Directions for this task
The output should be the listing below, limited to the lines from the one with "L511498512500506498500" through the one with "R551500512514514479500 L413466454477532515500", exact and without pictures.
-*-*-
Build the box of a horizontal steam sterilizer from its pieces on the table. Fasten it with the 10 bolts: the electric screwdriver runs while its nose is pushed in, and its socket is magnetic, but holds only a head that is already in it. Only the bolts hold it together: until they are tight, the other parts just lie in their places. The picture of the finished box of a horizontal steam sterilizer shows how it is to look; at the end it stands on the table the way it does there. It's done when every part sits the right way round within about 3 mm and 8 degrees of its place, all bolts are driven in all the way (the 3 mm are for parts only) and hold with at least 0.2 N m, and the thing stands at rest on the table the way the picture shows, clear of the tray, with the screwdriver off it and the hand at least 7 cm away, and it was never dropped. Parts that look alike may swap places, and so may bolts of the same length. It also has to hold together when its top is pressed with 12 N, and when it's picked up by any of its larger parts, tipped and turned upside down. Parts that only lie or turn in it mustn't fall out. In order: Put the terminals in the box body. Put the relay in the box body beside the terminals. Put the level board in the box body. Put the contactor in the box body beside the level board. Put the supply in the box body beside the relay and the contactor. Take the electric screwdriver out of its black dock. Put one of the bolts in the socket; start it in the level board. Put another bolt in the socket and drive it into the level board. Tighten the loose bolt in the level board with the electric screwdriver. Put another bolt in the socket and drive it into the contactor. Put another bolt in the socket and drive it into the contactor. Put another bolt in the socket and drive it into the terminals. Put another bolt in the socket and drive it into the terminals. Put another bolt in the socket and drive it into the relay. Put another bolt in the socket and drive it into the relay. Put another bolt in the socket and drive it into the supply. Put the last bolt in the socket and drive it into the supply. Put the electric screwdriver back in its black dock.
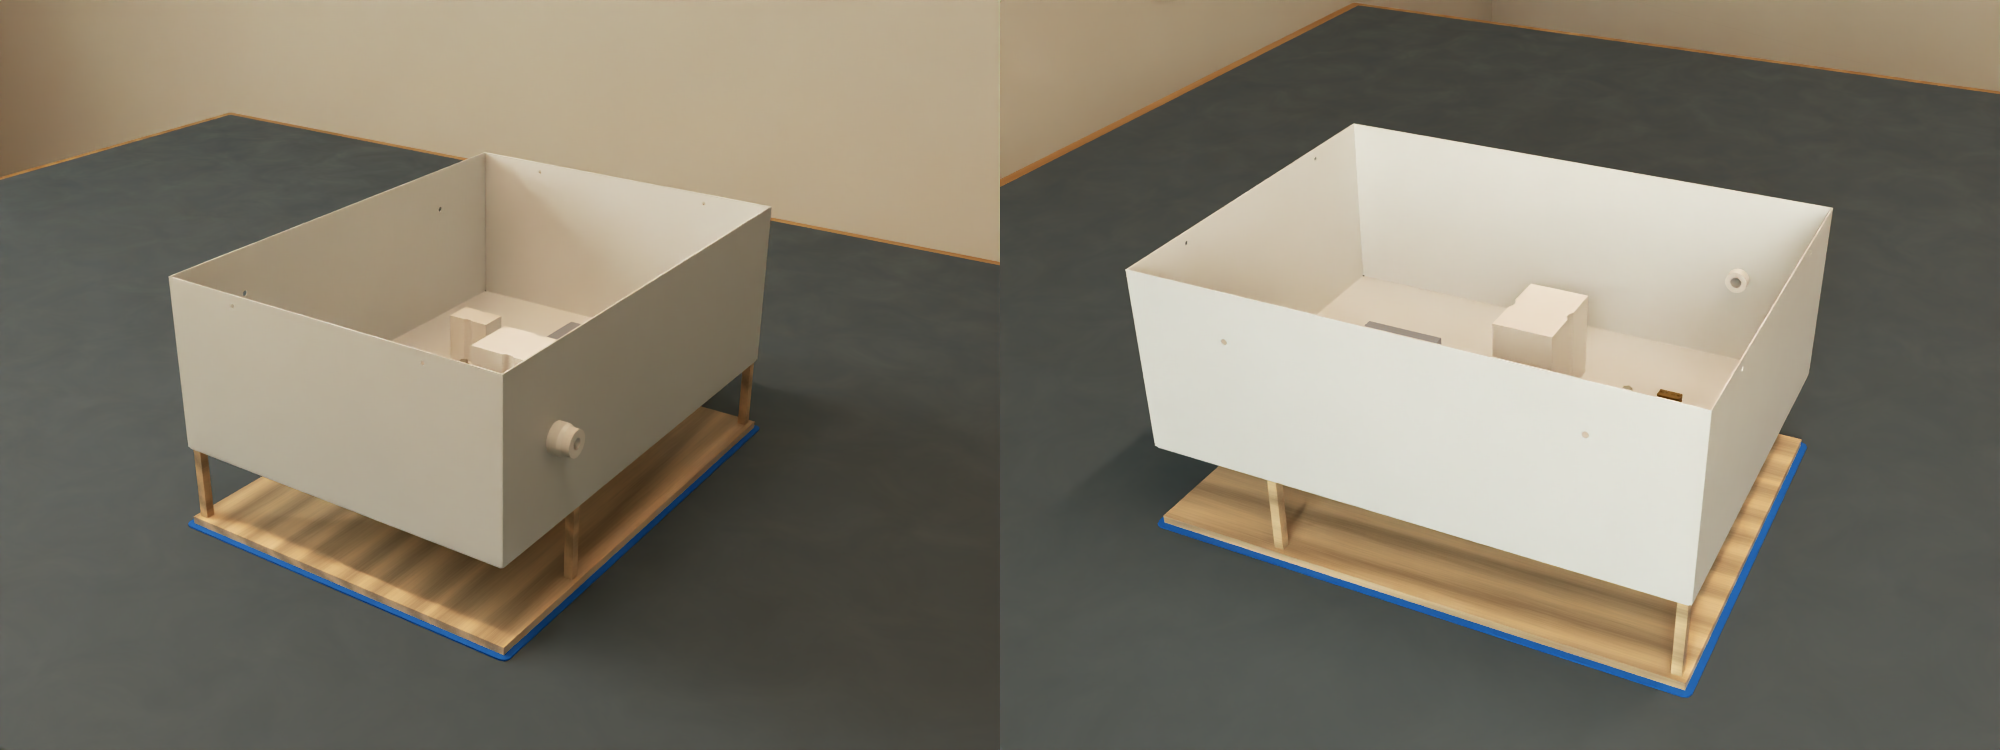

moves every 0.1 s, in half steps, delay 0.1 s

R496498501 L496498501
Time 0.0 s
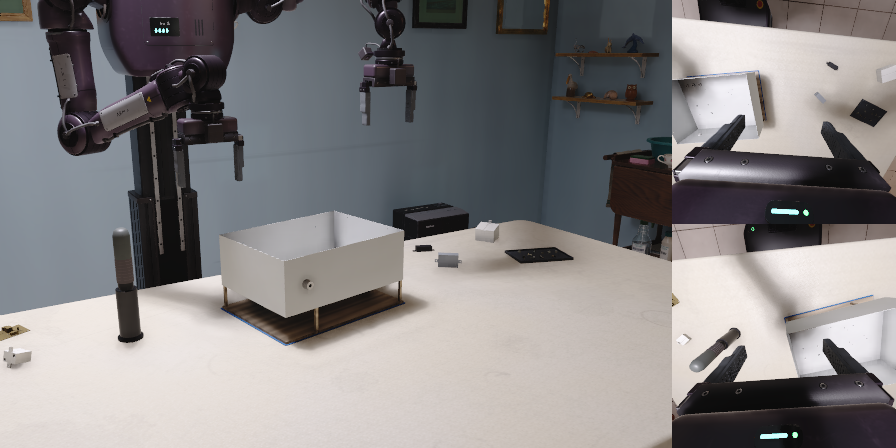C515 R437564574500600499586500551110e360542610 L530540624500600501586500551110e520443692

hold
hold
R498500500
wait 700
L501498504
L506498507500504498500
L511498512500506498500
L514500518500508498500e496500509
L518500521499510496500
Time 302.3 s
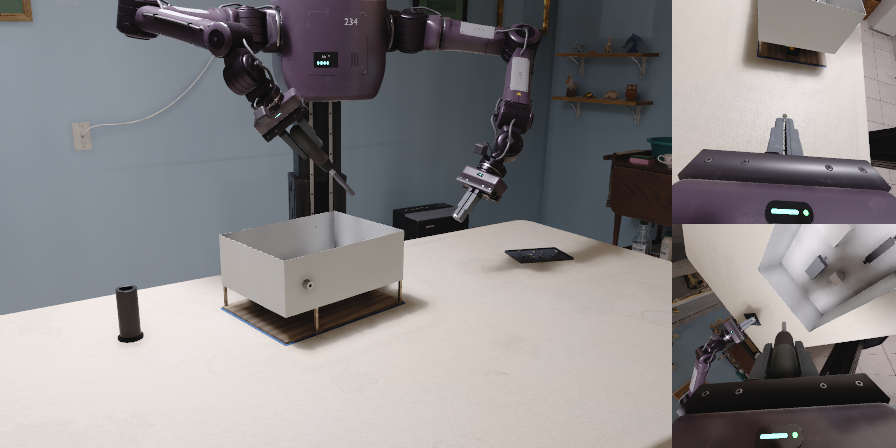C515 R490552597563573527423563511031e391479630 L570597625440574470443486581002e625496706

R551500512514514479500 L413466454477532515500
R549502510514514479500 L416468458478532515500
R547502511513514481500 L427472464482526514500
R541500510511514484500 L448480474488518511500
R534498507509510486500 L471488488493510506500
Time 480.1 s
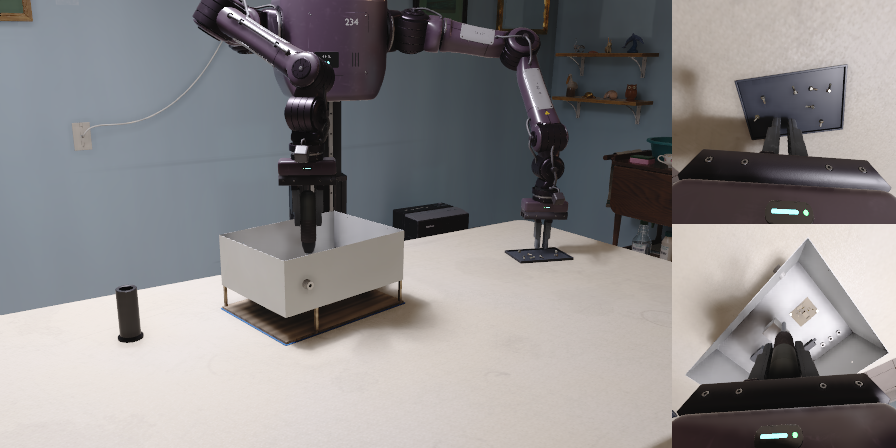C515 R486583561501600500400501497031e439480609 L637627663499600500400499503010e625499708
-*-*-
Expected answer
L511498512500506498500
L514500518500508498500e496500509
L518500521499510496500
Time 302.3 s
C515 R490552597563573527423563511031e391479630 L570597625440574470443486581002e625496706

R551500512514514479500 L413466454477532515500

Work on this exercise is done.